Wednesday—not one immediately following the events of Franklin—and we were hunting a sniper.
“Just drop the building on him,” Powell suggested, from behind our cover. She pointed to the apartment complex the rebel sniper had been using to take aim at the Kyoto security forces and the CDF that had been deployed to assist them. We were in Fushimi, the planet’s third-largest city and the center of recent unrest.
“We can’t,” I said.
“Sure we can,” Powell said. She pointed upward. “The Tubingen could level that entire building in six seconds.
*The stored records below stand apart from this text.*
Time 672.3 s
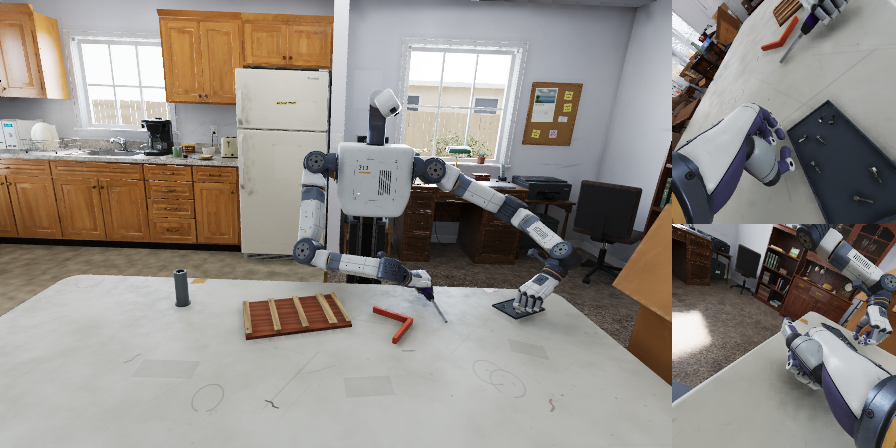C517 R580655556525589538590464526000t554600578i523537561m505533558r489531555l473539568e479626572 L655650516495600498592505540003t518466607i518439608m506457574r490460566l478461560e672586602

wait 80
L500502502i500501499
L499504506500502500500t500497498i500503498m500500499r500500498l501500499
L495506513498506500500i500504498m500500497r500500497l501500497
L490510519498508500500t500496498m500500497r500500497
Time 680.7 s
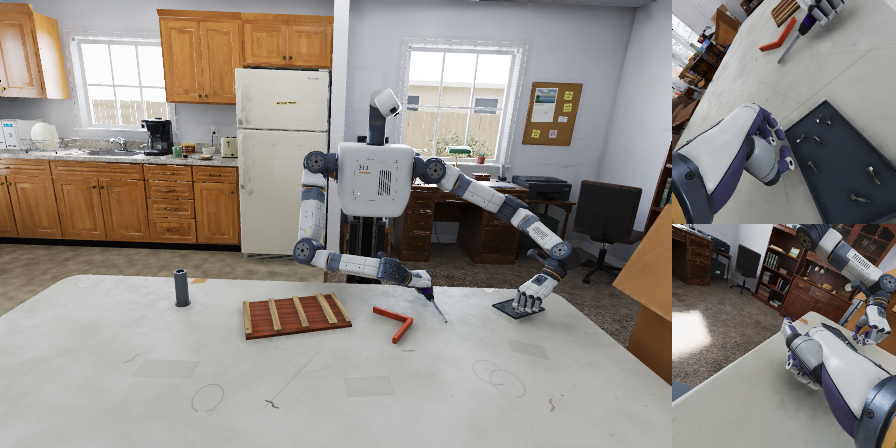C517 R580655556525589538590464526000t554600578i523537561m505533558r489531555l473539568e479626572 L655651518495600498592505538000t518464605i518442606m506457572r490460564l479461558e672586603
Pancake it into rubble. Sniper’s dead, we’re back on the ship in time for tacos.”
“And then have the Kyotans pissed off at us because several hundred of their people are homeless, surrounding buildings are damaged or possibly destroyed, infrastructure compromised, plus a big pile of shattered apartment complex dead in the middle of the street,” Lambert pointed out.
“You’re doing that thing where you think you’re thinking about long-term implications again, aren’t you, Lambert.”
“I’m pointing out flattening the building might be unsubtle and not the best course of action.”
“I prefer to think of it as a Gordian knot type of solution,” Powell said.
“The Gordian knot wasn’t twelve stories high,” Lambert countered. “With lots of people living in it.”
There was a sharp crack and the whirr of masonry shearing off a building forty meters up the road. The Kyoto security officers who had been peeking their heads around it very quickly unpeeked.
“He should have hit them from that distance,” Salcido said, unimpressed.
I motioned to the several dead Kyoto officers in the road in front of us. “He’s accurate enough,” I said. “Or she.”
“He or she’d be a lot less accurate with several stories of apartment building falling on their heads,” Powell said.
“We’re not destroying the building,” I said. “Get it out of your head.”
“Well, what do you want to do then, boss?” Salcido said.
I craned up to look at the building again. It was your basic concrete block sort of apartment complex. The complex had several corner and near-corner apartments that the sniper could use as vantage points for the road we were on. The apartments were difficult to see into visually and heat scanning wasn’t turning up anything; this sniper was using camo that made them difficult to spot across the whole electromagnetic spectrum. Or was wearing a nice insulating jacket.
“We could land a squad on the roof,” Powell said. “Flush out the asshole.”
“If I were the sniper I’d have wired the roof,” I said.
“How much destructive power do you think this sniper has?”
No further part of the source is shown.